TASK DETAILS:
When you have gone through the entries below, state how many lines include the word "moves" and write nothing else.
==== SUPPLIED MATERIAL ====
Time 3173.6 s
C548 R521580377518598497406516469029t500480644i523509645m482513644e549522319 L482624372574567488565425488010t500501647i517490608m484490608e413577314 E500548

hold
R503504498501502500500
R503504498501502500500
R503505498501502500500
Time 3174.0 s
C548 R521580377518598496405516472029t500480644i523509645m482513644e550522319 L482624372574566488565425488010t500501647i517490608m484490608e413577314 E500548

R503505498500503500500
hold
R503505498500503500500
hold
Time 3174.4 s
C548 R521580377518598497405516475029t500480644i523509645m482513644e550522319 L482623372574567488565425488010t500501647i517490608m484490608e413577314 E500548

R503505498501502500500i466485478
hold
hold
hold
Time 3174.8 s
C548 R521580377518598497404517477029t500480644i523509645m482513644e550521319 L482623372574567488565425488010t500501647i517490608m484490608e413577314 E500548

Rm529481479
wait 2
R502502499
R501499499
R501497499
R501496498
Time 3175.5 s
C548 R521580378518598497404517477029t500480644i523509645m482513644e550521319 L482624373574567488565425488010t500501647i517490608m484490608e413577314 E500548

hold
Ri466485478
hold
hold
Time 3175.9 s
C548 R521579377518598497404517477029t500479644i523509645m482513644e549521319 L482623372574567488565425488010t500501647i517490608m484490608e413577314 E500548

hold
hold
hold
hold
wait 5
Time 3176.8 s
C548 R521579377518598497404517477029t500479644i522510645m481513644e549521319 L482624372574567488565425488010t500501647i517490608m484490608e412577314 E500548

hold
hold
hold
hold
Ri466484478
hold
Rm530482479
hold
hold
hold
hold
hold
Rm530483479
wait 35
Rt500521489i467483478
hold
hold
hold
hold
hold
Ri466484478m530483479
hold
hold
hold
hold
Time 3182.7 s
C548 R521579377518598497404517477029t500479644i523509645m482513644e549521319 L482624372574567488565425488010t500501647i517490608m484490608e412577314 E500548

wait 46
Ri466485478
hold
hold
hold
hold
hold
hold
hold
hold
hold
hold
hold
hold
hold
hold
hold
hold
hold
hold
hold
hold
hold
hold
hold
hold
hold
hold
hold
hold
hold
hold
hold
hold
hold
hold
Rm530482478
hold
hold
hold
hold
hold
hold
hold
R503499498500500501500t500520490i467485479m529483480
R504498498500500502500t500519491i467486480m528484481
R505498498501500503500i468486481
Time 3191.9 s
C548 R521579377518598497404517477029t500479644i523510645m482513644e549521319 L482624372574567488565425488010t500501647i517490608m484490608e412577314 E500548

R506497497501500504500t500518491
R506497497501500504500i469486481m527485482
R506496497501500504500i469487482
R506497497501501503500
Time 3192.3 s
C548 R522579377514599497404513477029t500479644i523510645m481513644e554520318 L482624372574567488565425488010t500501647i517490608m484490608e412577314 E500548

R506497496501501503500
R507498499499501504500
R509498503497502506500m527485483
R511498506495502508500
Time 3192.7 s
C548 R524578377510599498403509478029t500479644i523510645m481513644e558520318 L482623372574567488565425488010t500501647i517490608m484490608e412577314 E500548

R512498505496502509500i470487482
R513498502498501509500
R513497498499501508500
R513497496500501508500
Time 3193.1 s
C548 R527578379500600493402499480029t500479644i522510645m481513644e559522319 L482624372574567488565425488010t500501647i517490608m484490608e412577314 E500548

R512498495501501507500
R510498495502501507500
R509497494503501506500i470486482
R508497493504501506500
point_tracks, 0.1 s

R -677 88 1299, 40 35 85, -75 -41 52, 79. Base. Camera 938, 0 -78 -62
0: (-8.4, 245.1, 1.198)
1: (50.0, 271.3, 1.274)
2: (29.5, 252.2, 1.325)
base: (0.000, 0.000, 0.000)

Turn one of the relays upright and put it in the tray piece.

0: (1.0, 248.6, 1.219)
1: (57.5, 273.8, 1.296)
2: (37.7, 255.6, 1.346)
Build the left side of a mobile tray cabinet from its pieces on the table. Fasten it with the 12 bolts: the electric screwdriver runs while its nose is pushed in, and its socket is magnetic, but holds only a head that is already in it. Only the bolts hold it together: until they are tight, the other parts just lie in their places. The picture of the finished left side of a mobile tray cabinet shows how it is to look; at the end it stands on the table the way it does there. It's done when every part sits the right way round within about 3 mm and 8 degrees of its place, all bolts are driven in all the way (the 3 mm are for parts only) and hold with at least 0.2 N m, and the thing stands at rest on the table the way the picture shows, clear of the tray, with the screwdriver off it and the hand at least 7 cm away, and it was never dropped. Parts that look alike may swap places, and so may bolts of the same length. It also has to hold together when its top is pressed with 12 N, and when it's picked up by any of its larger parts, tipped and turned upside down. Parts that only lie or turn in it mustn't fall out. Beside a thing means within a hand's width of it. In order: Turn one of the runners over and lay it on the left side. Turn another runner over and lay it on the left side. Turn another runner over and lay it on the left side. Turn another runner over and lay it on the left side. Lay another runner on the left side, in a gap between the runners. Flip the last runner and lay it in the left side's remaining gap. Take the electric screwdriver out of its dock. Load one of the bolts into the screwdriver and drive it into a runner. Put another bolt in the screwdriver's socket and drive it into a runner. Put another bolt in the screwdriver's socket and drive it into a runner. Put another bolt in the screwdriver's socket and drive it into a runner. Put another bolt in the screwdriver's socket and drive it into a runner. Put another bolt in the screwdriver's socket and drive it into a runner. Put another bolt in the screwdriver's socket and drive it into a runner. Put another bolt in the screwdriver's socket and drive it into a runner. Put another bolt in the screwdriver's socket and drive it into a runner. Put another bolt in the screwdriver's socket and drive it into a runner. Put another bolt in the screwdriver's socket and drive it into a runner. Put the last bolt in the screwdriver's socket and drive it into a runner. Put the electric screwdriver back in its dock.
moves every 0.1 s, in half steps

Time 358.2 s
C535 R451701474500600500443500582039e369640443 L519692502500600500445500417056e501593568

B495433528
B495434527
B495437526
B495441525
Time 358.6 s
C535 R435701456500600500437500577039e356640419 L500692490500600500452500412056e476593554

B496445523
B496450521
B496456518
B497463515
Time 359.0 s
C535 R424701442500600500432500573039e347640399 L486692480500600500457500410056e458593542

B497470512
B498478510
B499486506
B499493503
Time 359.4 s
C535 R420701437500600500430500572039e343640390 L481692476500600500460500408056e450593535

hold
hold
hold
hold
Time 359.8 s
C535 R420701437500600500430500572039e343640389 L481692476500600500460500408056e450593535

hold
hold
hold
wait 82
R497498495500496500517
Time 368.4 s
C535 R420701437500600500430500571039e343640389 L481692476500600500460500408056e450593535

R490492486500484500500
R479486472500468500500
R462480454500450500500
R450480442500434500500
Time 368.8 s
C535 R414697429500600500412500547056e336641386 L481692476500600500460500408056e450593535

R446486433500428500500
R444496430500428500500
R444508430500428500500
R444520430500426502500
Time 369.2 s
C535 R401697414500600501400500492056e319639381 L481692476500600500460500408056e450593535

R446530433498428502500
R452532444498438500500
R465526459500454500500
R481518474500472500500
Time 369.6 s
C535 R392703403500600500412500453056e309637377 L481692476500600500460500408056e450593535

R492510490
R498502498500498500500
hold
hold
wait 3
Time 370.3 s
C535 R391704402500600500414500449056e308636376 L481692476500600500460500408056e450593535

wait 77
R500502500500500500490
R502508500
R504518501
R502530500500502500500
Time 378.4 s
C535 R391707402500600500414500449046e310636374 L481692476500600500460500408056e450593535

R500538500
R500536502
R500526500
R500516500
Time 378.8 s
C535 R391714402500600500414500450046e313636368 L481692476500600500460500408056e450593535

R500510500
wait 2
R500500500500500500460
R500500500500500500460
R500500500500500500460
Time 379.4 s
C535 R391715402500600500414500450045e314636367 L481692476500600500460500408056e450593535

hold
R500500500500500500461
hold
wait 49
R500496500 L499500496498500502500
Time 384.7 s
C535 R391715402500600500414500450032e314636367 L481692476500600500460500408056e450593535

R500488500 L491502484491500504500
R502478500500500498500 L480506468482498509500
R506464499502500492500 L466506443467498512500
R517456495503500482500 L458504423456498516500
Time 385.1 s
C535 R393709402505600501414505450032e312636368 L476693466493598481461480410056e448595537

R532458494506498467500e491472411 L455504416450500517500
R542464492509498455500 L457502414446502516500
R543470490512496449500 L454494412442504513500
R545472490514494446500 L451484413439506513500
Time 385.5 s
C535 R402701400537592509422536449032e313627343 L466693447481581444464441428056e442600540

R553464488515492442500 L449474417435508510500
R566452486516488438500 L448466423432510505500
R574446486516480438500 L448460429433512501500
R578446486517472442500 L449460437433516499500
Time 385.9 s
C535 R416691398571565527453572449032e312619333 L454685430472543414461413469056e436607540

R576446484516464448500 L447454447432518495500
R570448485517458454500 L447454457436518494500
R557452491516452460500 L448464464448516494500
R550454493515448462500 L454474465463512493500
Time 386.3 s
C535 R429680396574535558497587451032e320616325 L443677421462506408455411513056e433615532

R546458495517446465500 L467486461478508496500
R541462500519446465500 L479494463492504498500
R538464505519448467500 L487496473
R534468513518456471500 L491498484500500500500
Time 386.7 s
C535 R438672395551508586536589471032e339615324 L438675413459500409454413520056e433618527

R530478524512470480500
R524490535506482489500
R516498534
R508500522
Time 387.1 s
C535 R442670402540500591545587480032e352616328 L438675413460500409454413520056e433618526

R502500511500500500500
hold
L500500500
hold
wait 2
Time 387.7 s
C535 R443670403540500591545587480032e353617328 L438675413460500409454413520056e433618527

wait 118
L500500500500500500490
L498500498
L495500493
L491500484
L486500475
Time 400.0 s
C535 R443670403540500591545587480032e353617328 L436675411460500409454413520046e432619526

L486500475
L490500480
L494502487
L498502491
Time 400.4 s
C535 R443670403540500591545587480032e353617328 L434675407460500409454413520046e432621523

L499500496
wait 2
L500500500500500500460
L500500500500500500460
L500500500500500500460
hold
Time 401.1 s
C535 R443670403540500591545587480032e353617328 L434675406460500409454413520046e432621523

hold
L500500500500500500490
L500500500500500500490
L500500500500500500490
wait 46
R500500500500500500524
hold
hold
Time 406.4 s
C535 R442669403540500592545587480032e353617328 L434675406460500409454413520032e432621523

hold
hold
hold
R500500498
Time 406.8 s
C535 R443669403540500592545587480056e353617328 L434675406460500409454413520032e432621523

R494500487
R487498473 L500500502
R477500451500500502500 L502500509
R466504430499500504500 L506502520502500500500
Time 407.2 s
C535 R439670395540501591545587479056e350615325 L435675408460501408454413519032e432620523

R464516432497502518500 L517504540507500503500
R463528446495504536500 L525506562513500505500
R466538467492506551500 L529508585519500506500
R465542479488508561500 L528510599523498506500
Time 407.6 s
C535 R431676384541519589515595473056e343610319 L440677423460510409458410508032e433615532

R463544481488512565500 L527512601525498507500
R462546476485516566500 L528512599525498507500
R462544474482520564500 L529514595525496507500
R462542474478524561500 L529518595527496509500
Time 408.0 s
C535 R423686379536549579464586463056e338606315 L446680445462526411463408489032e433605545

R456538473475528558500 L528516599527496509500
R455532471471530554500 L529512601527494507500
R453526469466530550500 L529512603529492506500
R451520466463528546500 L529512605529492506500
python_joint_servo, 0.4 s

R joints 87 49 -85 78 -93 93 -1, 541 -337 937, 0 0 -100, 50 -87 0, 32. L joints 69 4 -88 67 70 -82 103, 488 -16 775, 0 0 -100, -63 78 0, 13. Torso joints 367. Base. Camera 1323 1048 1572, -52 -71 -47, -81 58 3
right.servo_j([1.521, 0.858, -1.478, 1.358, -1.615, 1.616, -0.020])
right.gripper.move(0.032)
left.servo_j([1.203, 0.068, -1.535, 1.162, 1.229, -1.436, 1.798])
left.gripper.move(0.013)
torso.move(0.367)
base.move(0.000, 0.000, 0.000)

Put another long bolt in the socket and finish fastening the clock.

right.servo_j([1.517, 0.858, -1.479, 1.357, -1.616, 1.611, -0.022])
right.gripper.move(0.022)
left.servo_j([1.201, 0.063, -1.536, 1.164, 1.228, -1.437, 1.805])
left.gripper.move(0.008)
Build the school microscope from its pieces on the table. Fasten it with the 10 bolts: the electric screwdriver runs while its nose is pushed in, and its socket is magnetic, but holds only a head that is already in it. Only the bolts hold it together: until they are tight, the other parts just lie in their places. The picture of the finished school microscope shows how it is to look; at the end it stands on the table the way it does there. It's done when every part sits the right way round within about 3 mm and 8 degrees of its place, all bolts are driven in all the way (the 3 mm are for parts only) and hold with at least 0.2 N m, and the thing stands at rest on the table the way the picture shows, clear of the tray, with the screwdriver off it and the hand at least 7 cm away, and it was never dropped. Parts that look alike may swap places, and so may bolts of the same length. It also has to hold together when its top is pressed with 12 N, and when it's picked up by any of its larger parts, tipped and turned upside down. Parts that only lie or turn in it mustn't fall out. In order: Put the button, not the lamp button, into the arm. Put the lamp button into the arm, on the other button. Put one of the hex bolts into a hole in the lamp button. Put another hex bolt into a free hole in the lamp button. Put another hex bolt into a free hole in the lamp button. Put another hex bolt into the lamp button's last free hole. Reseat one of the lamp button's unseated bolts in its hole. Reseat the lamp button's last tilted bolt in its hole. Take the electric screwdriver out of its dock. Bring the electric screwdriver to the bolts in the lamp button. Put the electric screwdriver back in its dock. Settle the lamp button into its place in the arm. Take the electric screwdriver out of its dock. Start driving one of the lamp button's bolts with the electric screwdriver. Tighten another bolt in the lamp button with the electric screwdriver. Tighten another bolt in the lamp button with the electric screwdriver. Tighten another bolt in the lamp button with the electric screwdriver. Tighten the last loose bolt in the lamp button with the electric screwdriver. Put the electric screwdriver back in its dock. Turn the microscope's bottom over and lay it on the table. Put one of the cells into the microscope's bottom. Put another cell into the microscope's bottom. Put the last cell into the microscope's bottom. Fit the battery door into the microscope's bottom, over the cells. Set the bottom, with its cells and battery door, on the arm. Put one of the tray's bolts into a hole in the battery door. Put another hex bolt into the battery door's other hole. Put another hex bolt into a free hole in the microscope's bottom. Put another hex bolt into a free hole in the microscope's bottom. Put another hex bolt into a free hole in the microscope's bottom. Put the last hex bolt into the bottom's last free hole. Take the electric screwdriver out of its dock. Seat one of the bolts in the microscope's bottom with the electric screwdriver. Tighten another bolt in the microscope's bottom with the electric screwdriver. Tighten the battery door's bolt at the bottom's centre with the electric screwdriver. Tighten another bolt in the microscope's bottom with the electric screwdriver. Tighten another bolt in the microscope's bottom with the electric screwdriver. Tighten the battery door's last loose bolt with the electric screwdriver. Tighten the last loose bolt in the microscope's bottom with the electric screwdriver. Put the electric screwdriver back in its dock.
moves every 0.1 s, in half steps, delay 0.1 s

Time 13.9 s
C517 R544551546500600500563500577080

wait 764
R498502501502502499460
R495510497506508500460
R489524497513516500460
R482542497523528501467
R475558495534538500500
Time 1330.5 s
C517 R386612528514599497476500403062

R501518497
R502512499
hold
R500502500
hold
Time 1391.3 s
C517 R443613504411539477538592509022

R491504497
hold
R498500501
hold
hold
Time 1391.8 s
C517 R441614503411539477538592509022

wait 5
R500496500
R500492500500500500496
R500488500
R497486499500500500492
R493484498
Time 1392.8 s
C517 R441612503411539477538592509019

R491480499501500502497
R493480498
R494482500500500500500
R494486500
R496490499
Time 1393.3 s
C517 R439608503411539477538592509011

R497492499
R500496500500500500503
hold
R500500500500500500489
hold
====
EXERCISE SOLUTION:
2